5. Some also make good use of another bodily fluid: urine. New World species urinate on their own legs. It's thought to have an evaporative cooling effect, and while it may seem icky, Dishaw notes that cooling off isn't necessarily pretty for some other species: "I don't think sweating is exactly the most attractive bodily function either!"
6. New World vultures (found in the Americas) and Old World vultures (found in Asia, Africa and Europe) aren't actually closely related. They're similar because of what's called convergent evolution: They have developed similar bodies and behaviors because they occupy the same ecological niche.
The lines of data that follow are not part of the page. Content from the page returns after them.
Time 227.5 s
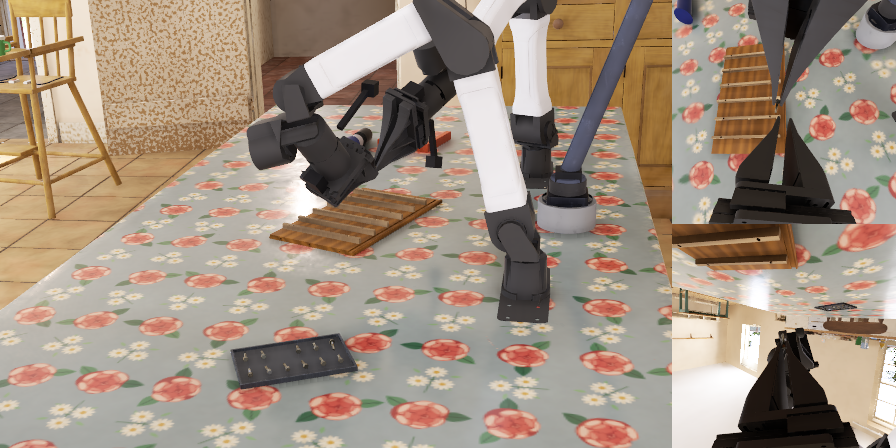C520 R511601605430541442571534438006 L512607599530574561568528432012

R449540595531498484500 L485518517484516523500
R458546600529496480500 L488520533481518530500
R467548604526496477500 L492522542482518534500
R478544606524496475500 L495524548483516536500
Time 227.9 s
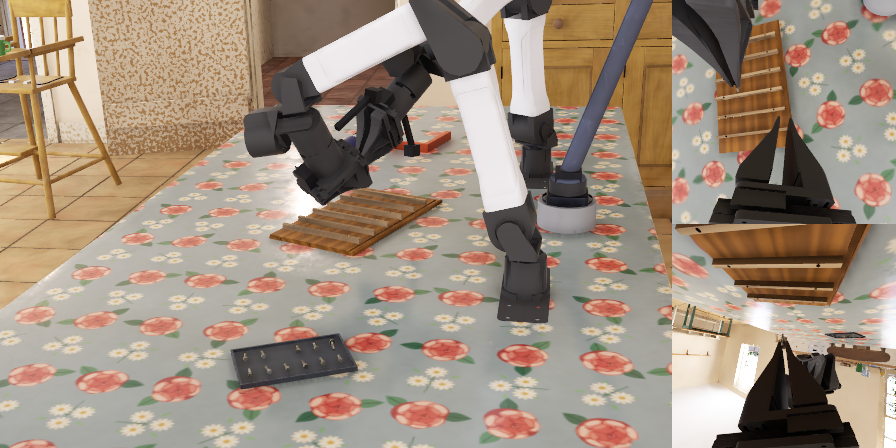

7. Most birds rely on sight and sound rather than smell for sensing their environment, but some of the New World vultures have a keen sense of smell. In fact, the turkey vulture has one of the best senses of smell in the animal kingdom. They can find hidden carcasses by detecting the methane gas that's a product of decomposition — and this turns out to be one way they benefit humans: "They've used turkey vultures to detect leaks in cross-country gas lines because they'll circle above them," Dishaw says.
8. Vultures are smart. "When you're training them, they learn things quickly," she says. "In my opinion, they're always thinking and evaluating, sometimes to the point of overthinking. They don't do anything rote or blindly."
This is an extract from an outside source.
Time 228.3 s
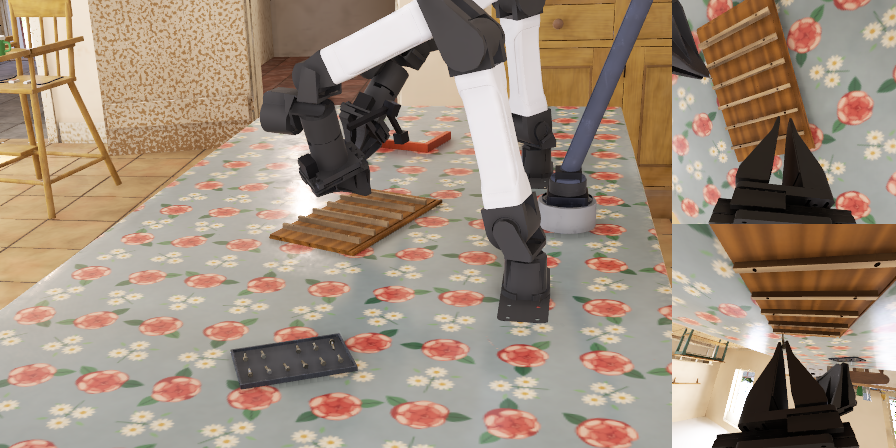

This trainability has allowed them to do something amazing at the Tracy Aviary: It's the only place in the U.S. — and maybe the world — where you can go for a walk with a condor. Their Andean condor is taken out for walks through the aviary every day, and visitors are allowed to join, as long as they don't get too close.
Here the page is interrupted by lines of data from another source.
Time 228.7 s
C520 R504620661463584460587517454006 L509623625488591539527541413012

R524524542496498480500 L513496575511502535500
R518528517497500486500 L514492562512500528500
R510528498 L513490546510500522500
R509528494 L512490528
"He's allowed to wander around and explore," Dishaw says. "I don't micromanage him — it's supposed to be fun for him, too. I can give him quite a bit of freedom because I'm confident that if he's headed somewhere or doing something that I'm not comfortable with, I can just call him and he will come right back."
9. Vultures play an important role in the environment. "They are valuable in the ecosystems in which they live as cleanup crew," she says. They get rid of diseased carcasses, making them important to human health in parts of the world where sanitation systems are less developed.
10. Vultures are in big trouble in some places. In Asia, a population crash that began in the 1990s was eventually traced to a drug that was being given to cattle. "They revere their cows — when they get old and [are in pain], they give them painkillers," Dishaw says. "Then when the cows do die of natural causes, they put them out and the vultures eat them."
Conservation Efforts Underway
The decrease in the number of vultures has had devastating effects on human health. Decaying carcasses are spreading cholera and botulism in the water, and with fewer vultures, wild dogs are filling the niche, causing a rabies problem.
It has also been a particular issue for one group of people: Vultures play an important role in the funeral rites of the Parsi religion in India. "The religion doesn't allow them to cremate or bury the deceased, so they have temples where they put their bodies out for the vultures," Dishaw says.
The drug that was causing harm is now banned for use in cattle, but as we saw with DDT in the U.S., Dishaw says, it takes time for such toxins to work their way out of the environment. Conservation efforts are underway, with chicks being raised in captivity, and in some places there are "vulture restaurants" where the birds are provisioned with safe meat.
Even some of the poorest people are helping with these efforts, Dishaw says. "They've learned the hard way that you don't know what you've got till it's gone and how important these creatures are."